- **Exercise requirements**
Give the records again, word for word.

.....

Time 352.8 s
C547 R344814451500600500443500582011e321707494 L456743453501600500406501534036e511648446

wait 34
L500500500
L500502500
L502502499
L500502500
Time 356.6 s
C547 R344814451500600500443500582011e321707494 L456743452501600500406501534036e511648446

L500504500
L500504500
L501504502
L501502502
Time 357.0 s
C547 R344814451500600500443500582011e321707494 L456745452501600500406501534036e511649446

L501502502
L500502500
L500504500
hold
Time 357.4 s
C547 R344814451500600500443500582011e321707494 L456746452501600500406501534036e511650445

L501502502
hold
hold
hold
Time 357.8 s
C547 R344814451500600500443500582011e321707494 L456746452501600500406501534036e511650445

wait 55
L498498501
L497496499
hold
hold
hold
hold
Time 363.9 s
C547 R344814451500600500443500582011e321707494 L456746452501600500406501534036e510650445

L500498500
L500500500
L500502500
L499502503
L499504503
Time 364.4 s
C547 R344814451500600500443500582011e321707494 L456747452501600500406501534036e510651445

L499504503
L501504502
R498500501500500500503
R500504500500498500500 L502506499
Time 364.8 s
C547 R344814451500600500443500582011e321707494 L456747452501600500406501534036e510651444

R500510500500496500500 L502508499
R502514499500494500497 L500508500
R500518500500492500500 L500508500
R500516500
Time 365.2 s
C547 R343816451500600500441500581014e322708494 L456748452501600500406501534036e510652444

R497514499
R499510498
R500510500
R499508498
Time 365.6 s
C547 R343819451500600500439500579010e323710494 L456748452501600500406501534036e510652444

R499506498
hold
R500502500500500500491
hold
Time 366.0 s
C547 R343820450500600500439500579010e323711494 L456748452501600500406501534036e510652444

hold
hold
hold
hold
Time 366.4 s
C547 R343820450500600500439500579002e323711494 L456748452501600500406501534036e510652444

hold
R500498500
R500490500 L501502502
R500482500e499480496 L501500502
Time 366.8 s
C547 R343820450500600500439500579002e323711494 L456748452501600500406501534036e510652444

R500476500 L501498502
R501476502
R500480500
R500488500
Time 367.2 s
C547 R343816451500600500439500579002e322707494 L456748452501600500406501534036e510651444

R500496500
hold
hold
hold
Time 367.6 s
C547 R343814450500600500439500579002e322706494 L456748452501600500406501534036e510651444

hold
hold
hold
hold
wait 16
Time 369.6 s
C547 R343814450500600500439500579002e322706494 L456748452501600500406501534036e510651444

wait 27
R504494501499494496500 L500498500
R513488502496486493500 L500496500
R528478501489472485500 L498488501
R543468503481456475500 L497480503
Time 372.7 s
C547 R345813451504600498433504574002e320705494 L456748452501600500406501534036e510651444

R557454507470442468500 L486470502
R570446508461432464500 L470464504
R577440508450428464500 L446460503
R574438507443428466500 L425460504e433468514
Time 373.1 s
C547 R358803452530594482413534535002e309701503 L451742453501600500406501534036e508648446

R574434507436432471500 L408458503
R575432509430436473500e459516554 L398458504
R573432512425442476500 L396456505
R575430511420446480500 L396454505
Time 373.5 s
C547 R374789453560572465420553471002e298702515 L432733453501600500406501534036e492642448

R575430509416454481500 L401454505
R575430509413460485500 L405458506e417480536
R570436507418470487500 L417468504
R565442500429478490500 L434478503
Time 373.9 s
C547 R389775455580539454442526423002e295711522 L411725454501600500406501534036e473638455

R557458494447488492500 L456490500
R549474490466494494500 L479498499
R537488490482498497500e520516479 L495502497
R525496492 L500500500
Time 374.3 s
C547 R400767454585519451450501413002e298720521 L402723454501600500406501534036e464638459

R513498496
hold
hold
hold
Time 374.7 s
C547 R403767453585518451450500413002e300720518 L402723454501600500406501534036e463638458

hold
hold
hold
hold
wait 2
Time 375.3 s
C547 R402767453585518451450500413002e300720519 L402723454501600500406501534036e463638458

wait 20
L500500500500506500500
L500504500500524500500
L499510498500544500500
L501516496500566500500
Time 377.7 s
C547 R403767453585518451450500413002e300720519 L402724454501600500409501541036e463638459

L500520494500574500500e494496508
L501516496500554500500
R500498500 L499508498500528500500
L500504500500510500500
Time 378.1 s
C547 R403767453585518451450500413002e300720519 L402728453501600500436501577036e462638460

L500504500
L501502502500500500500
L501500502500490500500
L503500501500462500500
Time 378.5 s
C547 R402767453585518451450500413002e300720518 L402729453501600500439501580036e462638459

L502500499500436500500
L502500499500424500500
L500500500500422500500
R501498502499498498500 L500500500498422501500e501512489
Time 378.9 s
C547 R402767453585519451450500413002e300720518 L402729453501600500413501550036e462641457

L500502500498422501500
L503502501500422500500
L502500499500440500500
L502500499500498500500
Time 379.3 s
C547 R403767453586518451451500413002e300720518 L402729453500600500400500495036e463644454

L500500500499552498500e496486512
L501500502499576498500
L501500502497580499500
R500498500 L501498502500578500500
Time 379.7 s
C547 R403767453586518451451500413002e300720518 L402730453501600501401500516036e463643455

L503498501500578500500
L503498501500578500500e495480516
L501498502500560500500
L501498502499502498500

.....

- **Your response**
Time 352.8 s
C547 R344814451500600500443500582011e321707494 L456743453501600500406501534036e511648446

wait 34
L500500500
L500502500
L502502499
L500502500
Time 356.6 s
C547 R344814451500600500443500582011e321707494 L456743452501600500406501534036e511648446

L500504500
L500504500
L501504502
L501502502
Time 357.0 s
C547 R344814451500600500443500582011e321707494 L456745452501600500406501534036e511649446

L501502502
L500502500
L500504500
hold
Time 357.4 s
C547 R344814451500600500443500582011e321707494 L456746452501600500406501534036e511650445

L501502502
hold
hold
hold
Time 357.8 s
C547 R344814451500600500443500582011e321707494 L456746452501600500406501534036e511650445

wait 55
L498498501
L497496499
hold
hold
hold
hold
Time 363.9 s
C547 R344814451500600500443500582011e321707494 L456746452501600500406501534036e510650445

L500498500
L500500500
L500502500
L499502503
L499504503
Time 364.4 s
C547 R344814451500600500443500582011e321707494 L456747452501600500406501534036e510651445

L499504503
L501504502
R498500501500500500503
R500504500500498500500 L502506499
Time 364.8 s
C547 R344814451500600500443500582011e321707494 L456747452501600500406501534036e510651444

R500510500500496500500 L502508499
R502514499500494500497 L500508500
R500518500500492500500 L500508500
R500516500
Time 365.2 s
C547 R343816451500600500441500581014e322708494 L456748452501600500406501534036e510652444

R497514499
R499510498
R500510500
R499508498
Time 365.6 s
C547 R343819451500600500439500579010e323710494 L456748452501600500406501534036e510652444

R499506498
hold
R500502500500500500491
hold
Time 366.0 s
C547 R343820450500600500439500579010e323711494 L456748452501600500406501534036e510652444

hold
hold
hold
hold
Time 366.4 s
C547 R343820450500600500439500579002e323711494 L456748452501600500406501534036e510652444

hold
R500498500
R500490500 L501502502
R500482500e499480496 L501500502
Time 366.8 s
C547 R343820450500600500439500579002e323711494 L456748452501600500406501534036e510652444

R500476500 L501498502
R501476502
R500480500
R500488500
Time 367.2 s
C547 R343816451500600500439500579002e322707494 L456748452501600500406501534036e510651444

R500496500
hold
hold
hold
Time 367.6 s
C547 R343814450500600500439500579002e322706494 L456748452501600500406501534036e510651444

hold
hold
hold
hold
wait 16
Time 369.6 s
C547 R343814450500600500439500579002e322706494 L456748452501600500406501534036e510651444

wait 27
R504494501499494496500 L500498500
R513488502496486493500 L500496500
R528478501489472485500 L498488501
R543468503481456475500 L497480503
Time 372.7 s
C547 R345813451504600498433504574002e320705494 L456748452501600500406501534036e510651444

R557454507470442468500 L486470502
R570446508461432464500 L470464504
R577440508450428464500 L446460503
R574438507443428466500 L425460504e433468514
Time 373.1 s
C547 R358803452530594482413534535002e309701503 L451742453501600500406501534036e508648446

R574434507436432471500 L408458503
R575432509430436473500e459516554 L398458504
R573432512425442476500 L396456505
R575430511420446480500 L396454505
Time 373.5 s
C547 R374789453560572465420553471002e298702515 L432733453501600500406501534036e492642448

R575430509416454481500 L401454505
R575430509413460485500 L405458506e417480536
R570436507418470487500 L417468504
R565442500429478490500 L434478503
Time 373.9 s
C547 R389775455580539454442526423002e295711522 L411725454501600500406501534036e473638455

R557458494447488492500 L456490500
R549474490466494494500 L479498499
R537488490482498497500e520516479 L495502497
R525496492 L500500500
Time 374.3 s
C547 R400767454585519451450501413002e298720521 L402723454501600500406501534036e464638459

R513498496
hold
hold
hold
Time 374.7 s
C547 R403767453585518451450500413002e300720518 L402723454501600500406501534036e463638458

hold
hold
hold
hold
wait 2
Time 375.3 s
C547 R402767453585518451450500413002e300720519 L402723454501600500406501534036e463638458

wait 20
L500500500500506500500
L500504500500524500500
L499510498500544500500
L501516496500566500500
Time 377.7 s
C547 R403767453585518451450500413002e300720519 L402724454501600500409501541036e463638459

L500520494500574500500e494496508
L501516496500554500500
R500498500 L499508498500528500500
L500504500500510500500
Time 378.1 s
C547 R403767453585518451450500413002e300720519 L402728453501600500436501577036e462638460

L500504500
L501502502500500500500
L501500502500490500500
L503500501500462500500
Time 378.5 s
C547 R402767453585518451450500413002e300720518 L402729453501600500439501580036e462638459

L502500499500436500500
L502500499500424500500
L500500500500422500500
R501498502499498498500 L500500500498422501500e501512489
Time 378.9 s
C547 R402767453585519451450500413002e300720518 L402729453501600500413501550036e462641457

L500502500498422501500
L503502501500422500500
L502500499500440500500
L502500499500498500500
Time 379.3 s
C547 R403767453586518451451500413002e300720518 L402729453500600500400500495036e463644454

L500500500499552498500e496486512
L501500502499576498500
L501500502497580499500
R500498500 L501498502500578500500
Time 379.7 s
C547 R403767453586518451451500413002e300720518 L402730453501600501401500516036e463643455

L503498501500578500500
L503498501500578500500e495480516
L501498502500560500500
L501498502499502498500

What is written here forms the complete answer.